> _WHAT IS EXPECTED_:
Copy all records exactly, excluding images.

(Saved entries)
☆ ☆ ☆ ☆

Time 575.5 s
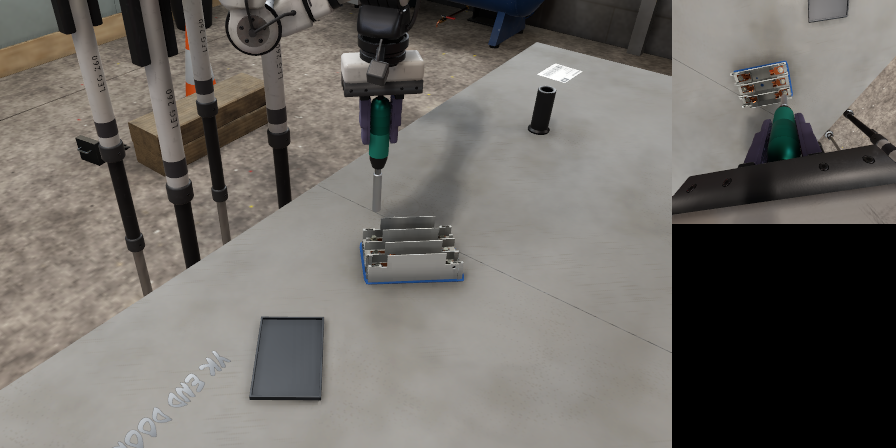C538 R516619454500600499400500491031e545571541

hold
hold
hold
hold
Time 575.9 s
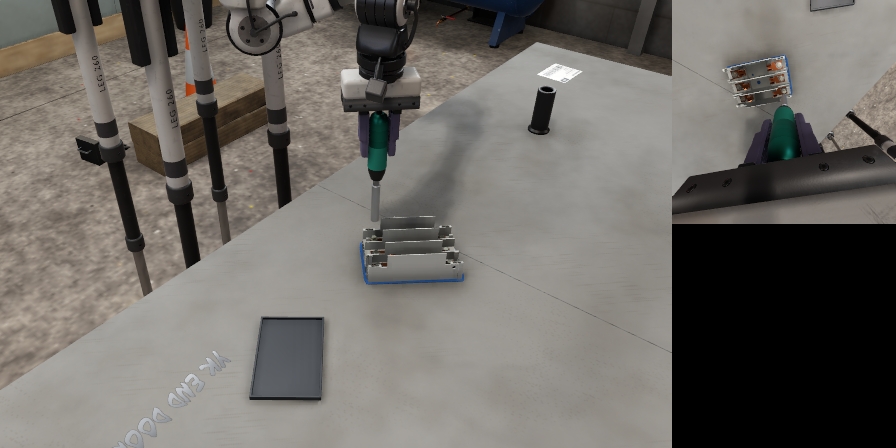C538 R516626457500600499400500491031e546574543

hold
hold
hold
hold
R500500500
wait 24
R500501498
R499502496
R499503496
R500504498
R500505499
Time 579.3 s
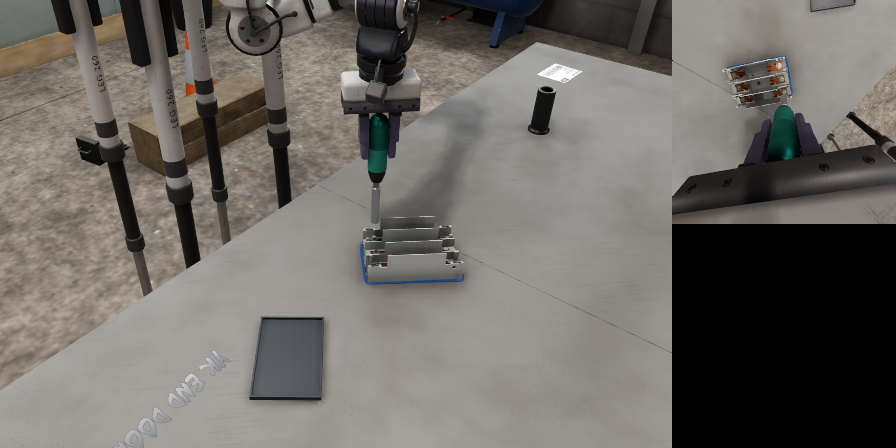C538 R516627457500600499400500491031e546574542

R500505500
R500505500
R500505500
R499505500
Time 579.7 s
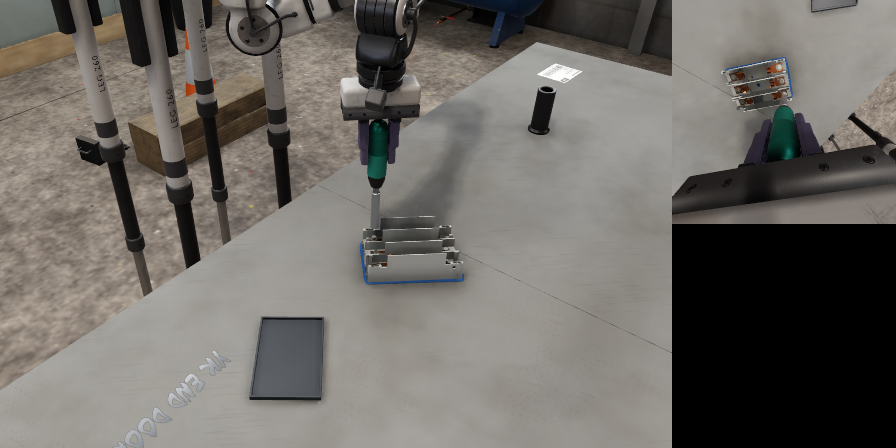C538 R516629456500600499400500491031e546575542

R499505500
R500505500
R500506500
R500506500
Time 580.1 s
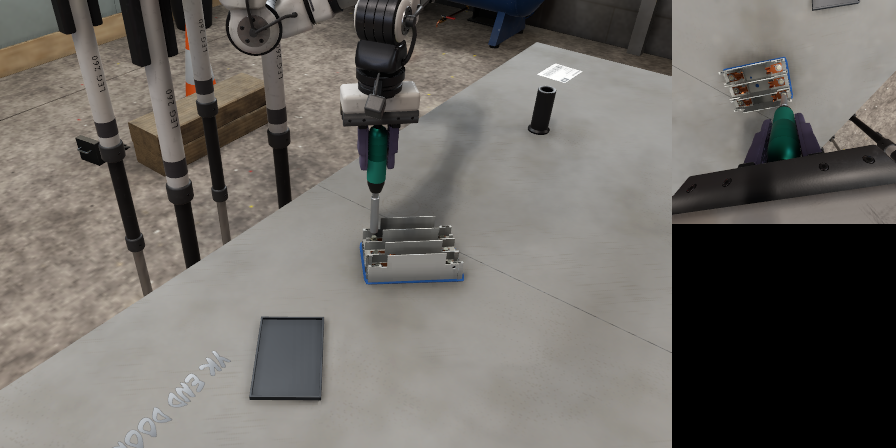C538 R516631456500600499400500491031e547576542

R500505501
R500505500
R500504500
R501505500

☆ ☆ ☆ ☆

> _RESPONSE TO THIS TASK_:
Time 575.5 s
C538 R516619454500600499400500491031e545571541

hold
hold
hold
hold
Time 575.9 s
C538 R516626457500600499400500491031e546574543

hold
hold
hold
hold
R500500500
wait 24
R500501498
R499502496
R499503496
R500504498
R500505499
Time 579.3 s
C538 R516627457500600499400500491031e546574542

R500505500
R500505500
R500505500
R499505500
Time 579.7 s
C538 R516629456500600499400500491031e546575542

R499505500
R500505500
R500506500
R500506500
Time 580.1 s
C538 R516631456500600499400500491031e547576542

R500505501
R500505500
R500504500
R501505500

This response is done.